ドーンと出て来たビーフステーキ、これぞNYを代表する名物

『グルメ宝島』所収の作品は、今回が最後です。2016年10月に訪れた米ニューヨークの旅行記。ラズウェルさんと、漫画家の大先輩の国友やすゆきさん(2018年、65歳で死去)ら男計3人が、世界の大都市ニューヨークで朝昼晩と食べ歩く様子が描かれています。ラズウェルさんにとって、30年ぶりのニューヨークだったようです。

「ニューヨークは久々だったんですけども。昔、行ったときは円ドルのレートも違っていて、ものすごい貧乏旅行だったこともあり、あんまり美味しいものを食べた記憶がなかったんです。今回は、食べることを中心に旅行しまして。さすが、世界の大都会、美味しいものがあるねという感じなんです。そもそもが、アメリカの料理自体に、もともといいイメージがないわけですよね。ハンバーガーとステーキぐらいしか。でも、それなりに、意識して探すと、美味しいものが、いろいろとあるんです」

ラズウェルさんがこう振り返るように、漫画では滞在した6日間の食事がそれぞれ紹介されます。「旨〜い!」と特別感動した様子だったのが、帰国前夜の滞在5日目の夕食。ニューヨークの繁華街、タイムズスクエアにあるステーキレストランで食べた「ポーターハウス」(フィレ肉多めのTボーンステーキ)です。

「これはやっぱり、ニューヨークを代表する名物なんじゃないかと思って、これは食べなくちゃと」

他にも、グランドセントラル駅地下のオイスタバーやメトロポリタン美術館のカフェなども登場します。加えて気になったのが「ビール」。「旅の楽しみ朝ビール」として、朝から美味しそうに喉を鳴らす姿も。
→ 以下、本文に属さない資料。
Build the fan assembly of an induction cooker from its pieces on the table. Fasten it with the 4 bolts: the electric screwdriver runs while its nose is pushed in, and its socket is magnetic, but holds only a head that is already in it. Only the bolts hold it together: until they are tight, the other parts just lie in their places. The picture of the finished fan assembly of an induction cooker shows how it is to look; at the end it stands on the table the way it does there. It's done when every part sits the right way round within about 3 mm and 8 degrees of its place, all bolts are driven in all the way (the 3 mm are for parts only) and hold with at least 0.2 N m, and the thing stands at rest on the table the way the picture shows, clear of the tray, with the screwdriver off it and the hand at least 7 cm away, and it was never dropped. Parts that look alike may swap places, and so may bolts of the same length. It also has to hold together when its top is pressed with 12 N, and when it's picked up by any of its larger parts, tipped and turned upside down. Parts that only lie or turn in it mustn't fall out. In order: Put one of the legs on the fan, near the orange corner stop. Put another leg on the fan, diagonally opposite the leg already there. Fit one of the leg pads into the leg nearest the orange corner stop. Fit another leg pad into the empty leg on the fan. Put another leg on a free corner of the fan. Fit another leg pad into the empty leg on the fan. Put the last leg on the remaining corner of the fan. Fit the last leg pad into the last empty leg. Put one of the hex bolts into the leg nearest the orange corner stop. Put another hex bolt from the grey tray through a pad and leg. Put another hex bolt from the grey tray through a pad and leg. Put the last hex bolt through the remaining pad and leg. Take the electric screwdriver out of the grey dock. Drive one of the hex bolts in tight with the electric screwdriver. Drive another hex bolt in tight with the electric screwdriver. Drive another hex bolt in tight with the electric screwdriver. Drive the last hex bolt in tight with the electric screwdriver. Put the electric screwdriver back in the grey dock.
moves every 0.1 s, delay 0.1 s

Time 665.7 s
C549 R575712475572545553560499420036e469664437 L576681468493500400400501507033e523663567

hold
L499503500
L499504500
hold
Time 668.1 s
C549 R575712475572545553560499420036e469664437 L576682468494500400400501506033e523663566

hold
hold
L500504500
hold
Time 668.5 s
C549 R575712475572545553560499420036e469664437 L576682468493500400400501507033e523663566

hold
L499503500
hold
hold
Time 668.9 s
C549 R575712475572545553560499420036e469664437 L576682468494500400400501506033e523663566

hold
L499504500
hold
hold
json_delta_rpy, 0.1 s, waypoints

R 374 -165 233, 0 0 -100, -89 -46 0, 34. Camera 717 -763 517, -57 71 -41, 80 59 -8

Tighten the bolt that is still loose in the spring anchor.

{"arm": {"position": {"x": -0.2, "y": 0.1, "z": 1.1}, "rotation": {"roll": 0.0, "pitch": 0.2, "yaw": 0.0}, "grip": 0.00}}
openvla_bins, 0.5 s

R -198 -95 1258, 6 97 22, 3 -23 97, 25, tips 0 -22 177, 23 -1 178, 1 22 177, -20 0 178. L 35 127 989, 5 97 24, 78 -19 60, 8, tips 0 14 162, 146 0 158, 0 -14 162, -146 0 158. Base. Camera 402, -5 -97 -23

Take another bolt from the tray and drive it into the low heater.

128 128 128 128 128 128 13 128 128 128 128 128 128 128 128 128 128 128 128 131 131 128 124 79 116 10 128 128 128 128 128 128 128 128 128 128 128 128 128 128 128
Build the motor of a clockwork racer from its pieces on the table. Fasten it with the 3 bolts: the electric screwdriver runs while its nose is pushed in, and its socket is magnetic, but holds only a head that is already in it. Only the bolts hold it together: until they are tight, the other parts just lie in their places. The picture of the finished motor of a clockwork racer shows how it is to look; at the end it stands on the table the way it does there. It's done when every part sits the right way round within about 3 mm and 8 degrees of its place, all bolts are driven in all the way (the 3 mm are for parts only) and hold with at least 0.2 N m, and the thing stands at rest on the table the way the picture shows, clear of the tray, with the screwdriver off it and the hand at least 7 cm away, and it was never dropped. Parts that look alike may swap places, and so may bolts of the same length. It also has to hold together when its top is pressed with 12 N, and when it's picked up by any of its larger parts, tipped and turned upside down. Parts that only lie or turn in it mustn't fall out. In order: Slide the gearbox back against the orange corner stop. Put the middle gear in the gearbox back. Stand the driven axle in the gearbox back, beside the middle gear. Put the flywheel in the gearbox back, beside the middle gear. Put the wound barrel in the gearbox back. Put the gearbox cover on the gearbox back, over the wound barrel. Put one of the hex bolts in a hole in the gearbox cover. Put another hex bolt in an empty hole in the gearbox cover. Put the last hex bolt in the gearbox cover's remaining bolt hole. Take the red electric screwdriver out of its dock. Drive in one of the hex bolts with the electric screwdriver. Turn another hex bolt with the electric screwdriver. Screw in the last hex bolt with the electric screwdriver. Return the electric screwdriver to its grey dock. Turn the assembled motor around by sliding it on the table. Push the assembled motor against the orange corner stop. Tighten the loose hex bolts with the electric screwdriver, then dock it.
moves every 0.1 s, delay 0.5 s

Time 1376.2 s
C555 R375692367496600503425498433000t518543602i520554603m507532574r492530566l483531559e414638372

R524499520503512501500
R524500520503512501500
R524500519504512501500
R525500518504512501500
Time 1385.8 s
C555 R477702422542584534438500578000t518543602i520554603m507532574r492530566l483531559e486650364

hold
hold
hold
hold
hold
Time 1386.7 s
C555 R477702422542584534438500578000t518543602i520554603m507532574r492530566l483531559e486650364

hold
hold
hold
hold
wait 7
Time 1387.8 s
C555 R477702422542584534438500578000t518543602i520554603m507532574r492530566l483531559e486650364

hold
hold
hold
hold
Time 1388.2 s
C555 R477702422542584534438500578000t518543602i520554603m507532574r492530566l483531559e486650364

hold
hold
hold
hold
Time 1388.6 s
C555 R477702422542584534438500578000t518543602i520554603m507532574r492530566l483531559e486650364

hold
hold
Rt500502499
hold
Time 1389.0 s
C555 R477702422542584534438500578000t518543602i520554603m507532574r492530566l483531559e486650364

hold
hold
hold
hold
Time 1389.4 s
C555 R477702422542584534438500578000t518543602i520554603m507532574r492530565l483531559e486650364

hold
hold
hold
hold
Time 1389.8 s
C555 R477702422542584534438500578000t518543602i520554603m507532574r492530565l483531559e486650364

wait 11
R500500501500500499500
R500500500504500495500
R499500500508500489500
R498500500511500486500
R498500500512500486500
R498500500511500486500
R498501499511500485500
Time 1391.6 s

「アメリカに限らず、旅行したときは、朝からビールを飲むのが、習慣といいますか。旅行なんで、いいだろうってことなんです。国内旅行でも、温泉旅館では、朝食でビールを出してもらったりします」

新型コロナウイルスの感染拡大で、遠出がままならない状況が続いています。旅行気分が味わえる今回のNY編をお楽しみください。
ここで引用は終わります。